GPU-accelerated Evolutionary Multiobjective Optimization Using Tensorized RVEA

TL;DR

TensorRVEA targets large-scale multiobjective optimization by leveraging GPU acceleration and full tensorization of data and operators. It transforms standard EMO components into tensor forms and implements a tensorized RVEA on EvoX, achieving up to thousands of times speedups. The approach is validated on large-scale numerical benchmarks (DTLZ) and applied to multiobjective neuroevolution in robotic control, showing superior speed and quality (HV, EU) compared to baselines. The work also demonstrates extensibility by swapping reproduction operators (GA, PSO, DE, CSO), indicating broad applicability to GPU-accelerated EMO workflows.

Abstract

Evolutionary multiobjective optimization has witnessed remarkable progress during the past decades.
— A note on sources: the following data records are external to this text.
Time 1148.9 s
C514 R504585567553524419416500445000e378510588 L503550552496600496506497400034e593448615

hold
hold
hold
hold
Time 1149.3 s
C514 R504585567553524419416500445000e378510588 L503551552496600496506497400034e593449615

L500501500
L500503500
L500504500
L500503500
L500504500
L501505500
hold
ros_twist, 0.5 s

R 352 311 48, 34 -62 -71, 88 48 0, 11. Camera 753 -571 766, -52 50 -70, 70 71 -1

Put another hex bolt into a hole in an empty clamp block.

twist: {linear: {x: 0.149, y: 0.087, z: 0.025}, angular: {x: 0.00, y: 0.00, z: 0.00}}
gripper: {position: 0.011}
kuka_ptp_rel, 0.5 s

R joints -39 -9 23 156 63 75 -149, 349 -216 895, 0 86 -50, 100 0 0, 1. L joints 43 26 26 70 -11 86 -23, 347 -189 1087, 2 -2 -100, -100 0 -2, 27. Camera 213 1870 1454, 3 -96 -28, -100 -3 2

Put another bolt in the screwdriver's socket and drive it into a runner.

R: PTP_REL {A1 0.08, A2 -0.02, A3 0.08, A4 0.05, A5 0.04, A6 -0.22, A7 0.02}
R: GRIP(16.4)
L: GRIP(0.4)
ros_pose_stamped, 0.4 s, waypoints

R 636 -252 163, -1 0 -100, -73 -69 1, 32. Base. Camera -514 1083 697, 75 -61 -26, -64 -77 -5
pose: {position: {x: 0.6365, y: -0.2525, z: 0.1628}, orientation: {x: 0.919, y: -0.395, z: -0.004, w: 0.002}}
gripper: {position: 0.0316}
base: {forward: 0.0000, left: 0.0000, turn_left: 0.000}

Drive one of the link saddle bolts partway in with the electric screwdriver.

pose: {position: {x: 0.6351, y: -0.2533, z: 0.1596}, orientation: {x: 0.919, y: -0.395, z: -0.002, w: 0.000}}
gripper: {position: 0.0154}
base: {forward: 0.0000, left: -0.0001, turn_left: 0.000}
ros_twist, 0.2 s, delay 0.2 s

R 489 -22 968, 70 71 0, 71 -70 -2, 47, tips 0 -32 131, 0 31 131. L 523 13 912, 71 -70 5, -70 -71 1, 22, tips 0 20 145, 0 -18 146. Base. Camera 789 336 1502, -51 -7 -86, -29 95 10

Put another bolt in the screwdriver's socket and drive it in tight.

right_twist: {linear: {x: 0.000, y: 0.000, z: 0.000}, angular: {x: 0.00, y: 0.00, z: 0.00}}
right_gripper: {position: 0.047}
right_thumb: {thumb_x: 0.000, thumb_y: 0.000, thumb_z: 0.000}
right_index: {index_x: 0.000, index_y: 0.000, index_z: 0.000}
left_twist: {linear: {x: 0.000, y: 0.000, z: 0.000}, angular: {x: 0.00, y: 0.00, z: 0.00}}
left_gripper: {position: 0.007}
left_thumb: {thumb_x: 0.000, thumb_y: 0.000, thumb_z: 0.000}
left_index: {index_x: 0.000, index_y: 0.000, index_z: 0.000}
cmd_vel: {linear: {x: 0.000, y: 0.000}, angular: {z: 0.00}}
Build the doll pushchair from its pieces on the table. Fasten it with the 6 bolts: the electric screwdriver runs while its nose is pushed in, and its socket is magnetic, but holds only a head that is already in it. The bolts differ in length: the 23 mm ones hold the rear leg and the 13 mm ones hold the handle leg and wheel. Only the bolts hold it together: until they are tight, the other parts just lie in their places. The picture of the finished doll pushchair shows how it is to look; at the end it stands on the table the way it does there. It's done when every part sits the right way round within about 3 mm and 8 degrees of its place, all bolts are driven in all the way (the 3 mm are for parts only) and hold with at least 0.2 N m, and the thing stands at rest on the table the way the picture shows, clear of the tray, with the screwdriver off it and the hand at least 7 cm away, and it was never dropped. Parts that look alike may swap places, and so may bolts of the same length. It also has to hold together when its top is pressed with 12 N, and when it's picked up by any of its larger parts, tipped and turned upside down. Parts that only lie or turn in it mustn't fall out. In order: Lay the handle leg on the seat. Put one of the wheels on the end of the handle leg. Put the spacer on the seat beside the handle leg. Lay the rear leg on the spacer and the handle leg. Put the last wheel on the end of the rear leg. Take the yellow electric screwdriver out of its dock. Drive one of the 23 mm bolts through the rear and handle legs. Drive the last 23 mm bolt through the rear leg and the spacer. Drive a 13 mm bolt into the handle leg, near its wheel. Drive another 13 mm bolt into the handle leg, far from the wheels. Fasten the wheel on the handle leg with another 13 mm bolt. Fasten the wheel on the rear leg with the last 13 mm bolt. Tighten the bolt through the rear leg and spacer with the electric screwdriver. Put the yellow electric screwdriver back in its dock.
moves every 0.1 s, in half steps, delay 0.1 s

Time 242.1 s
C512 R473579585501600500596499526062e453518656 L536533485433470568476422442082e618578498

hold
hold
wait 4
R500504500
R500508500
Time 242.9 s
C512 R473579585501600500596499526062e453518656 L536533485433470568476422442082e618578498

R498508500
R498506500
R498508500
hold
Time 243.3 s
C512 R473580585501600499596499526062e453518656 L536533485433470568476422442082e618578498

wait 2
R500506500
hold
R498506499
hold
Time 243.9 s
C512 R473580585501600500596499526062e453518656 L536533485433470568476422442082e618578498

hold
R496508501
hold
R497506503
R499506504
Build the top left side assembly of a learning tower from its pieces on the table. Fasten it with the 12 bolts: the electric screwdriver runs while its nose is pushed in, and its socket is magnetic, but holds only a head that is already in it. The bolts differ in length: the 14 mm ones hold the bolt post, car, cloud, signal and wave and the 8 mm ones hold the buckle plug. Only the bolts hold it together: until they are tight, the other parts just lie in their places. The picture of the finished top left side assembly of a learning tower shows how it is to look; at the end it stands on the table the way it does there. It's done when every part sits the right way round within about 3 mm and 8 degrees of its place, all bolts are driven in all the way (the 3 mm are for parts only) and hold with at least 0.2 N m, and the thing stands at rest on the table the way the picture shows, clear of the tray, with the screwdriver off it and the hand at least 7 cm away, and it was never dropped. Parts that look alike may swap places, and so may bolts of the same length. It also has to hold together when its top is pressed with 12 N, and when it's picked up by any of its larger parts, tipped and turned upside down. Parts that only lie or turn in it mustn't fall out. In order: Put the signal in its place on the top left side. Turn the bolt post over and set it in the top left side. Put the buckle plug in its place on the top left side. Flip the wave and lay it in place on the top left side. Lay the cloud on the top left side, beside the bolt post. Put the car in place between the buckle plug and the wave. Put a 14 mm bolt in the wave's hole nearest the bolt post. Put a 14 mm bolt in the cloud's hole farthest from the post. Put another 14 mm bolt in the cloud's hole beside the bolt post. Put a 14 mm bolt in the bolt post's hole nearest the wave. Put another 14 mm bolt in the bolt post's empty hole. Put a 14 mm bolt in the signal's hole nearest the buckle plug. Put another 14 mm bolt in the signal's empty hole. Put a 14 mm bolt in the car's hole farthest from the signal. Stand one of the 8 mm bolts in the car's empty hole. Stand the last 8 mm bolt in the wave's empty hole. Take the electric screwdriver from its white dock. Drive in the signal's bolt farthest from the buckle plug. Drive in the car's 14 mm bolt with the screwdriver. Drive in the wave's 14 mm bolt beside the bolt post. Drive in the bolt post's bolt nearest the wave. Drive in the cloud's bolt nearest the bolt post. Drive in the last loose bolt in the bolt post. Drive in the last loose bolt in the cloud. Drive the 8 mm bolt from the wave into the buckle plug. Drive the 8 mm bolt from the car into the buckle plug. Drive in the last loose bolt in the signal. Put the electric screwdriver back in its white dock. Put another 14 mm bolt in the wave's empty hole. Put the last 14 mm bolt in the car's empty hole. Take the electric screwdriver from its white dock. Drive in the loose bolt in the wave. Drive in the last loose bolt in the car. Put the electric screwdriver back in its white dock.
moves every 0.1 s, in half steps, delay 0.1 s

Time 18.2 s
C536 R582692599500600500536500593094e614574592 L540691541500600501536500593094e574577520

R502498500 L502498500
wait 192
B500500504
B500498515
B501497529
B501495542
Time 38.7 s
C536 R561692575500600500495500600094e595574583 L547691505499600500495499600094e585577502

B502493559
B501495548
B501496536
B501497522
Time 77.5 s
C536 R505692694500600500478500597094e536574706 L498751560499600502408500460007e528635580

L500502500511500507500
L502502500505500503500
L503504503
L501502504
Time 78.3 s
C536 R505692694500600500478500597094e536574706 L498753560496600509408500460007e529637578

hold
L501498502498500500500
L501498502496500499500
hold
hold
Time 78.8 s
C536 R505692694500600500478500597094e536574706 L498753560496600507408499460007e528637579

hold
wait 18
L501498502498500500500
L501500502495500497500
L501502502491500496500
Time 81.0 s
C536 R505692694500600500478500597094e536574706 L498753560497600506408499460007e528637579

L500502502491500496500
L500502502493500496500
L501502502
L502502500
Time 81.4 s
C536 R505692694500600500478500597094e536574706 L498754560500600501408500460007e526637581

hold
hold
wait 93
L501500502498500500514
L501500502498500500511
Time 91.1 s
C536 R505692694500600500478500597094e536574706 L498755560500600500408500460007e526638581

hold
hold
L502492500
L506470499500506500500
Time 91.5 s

However, existing algorithms often encounter computational challenges in large-scale scenarios, primarily attributed to the absence of hardware acceleration. In response, we introduce a Tensorized Reference Vector Guided Evolutionary Algorithm (TensorRVEA) for harnessing the advancements of GPU acceleration. In TensorRVEA, the key data structures and operators are fully transformed into tensor forms for leveraging GPU-based parallel computing. In numerical benchmark tests involving large-scale populations and problem dimensions, TensorRVEA consistently demonstrates high computational performance, achieving up to over 1000$\times$ speedups. Then, we applied TensorRVEA to the domain of multiobjective neuroevolution for addressing complex challenges in robotic control tasks. Furthermore, we assessed TensorRVEA's extensibility by altering several tensorized reproduction operators. Experimental results demonstrate promising scalability and robustness of TensorRVEA. Source codes are available at \url{https://github.com/EMI-Group/tensorrvea}.

Figures (9)

• Figure 1: Illustration of reference vector guided selection in RVEA. The population is partitioned into subpopulations by associating each with a reference vector, according to the angle-penalized distance (APD) metric.
• Figure 2: Example of objective space partitioning and APD calculation for $n=6$, $r=3$. Left: objective space partitioning. Right: APD calculation.
• Figure 3: Performance comparison on CPU and GPU platforms when scaling the population size on DTLZ1 problem. Results highlight the significant speedup achieved by using GPU over CPU, with TensorRVEA on GPU showing a remarkable 1528.0$\times$ speedup at the largest population size examined.
• Figure 4: Performance comparison on CPU and GPU platforms when scaling the problem dimension on DTLZ1 problem. Results highlight the significant speedup achieved by using GPU over CPU, with TensorRVEA on GPU showing a remarkable 1042.0$\times$ speedup at the largest problem dimension examined.
• Figure 5: Comparison of mean IGD values and 95% confidence intervals for TensorRVEA and RVEA on DTLZ1-DTLZ4 problems.